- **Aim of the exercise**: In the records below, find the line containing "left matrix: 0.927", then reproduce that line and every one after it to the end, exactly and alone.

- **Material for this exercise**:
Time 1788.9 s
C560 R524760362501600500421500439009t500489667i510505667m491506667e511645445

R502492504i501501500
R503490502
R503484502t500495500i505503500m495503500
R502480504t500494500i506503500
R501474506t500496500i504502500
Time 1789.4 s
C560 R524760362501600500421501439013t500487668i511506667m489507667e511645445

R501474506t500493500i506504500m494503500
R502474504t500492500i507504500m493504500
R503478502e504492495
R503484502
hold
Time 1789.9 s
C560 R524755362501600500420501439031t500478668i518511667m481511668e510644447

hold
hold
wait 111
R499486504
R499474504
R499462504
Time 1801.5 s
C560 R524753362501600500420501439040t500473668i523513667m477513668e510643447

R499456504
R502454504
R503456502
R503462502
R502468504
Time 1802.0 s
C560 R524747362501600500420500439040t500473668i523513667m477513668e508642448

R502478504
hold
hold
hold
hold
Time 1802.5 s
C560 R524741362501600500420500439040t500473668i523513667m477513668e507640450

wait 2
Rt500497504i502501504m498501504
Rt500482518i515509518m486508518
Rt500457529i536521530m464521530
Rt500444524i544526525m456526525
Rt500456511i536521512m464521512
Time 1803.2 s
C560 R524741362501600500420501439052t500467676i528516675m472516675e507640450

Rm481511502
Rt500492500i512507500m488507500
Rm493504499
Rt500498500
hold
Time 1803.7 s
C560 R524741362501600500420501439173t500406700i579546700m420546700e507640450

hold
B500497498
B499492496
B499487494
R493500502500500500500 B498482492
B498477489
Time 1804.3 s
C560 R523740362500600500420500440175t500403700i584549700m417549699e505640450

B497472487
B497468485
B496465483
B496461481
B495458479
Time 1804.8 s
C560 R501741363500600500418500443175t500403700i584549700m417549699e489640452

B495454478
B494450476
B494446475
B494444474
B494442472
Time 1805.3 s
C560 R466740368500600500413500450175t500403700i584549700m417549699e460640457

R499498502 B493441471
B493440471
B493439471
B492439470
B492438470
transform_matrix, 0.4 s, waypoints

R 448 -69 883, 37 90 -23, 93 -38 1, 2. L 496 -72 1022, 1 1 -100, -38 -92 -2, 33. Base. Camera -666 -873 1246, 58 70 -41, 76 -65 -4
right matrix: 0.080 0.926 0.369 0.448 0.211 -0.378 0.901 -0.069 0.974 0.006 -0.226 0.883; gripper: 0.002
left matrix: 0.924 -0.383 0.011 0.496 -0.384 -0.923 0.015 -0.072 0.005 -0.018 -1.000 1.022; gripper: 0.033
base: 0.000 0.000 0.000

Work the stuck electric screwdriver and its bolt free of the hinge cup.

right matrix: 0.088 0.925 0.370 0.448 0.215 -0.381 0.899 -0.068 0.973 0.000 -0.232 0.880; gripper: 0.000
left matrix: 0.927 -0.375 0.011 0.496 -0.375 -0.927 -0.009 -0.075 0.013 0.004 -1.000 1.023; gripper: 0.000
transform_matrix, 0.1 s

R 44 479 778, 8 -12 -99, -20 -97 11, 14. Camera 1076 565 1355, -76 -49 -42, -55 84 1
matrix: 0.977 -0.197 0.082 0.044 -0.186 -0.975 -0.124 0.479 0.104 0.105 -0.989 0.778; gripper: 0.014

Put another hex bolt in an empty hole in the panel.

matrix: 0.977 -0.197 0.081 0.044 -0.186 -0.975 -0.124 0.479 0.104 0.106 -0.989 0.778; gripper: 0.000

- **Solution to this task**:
left matrix: 0.927 -0.375 0.011 0.496 -0.375 -0.927 -0.009 -0.075 0.013 0.004 -1.000 1.023; gripper: 0.000
transform_matrix, 0.1 s

R 44 479 778, 8 -12 -99, -20 -97 11, 14. Camera 1076 565 1355, -76 -49 -42, -55 84 1
matrix: 0.977 -0.197 0.082 0.044 -0.186 -0.975 -0.124 0.479 0.104 0.105 -0.989 0.778; gripper: 0.014

Put another hex bolt in an empty hole in the panel.

matrix: 0.977 -0.197 0.081 0.044 -0.186 -0.975 -0.124 0.479 0.104 0.106 -0.989 0.778; gripper: 0.000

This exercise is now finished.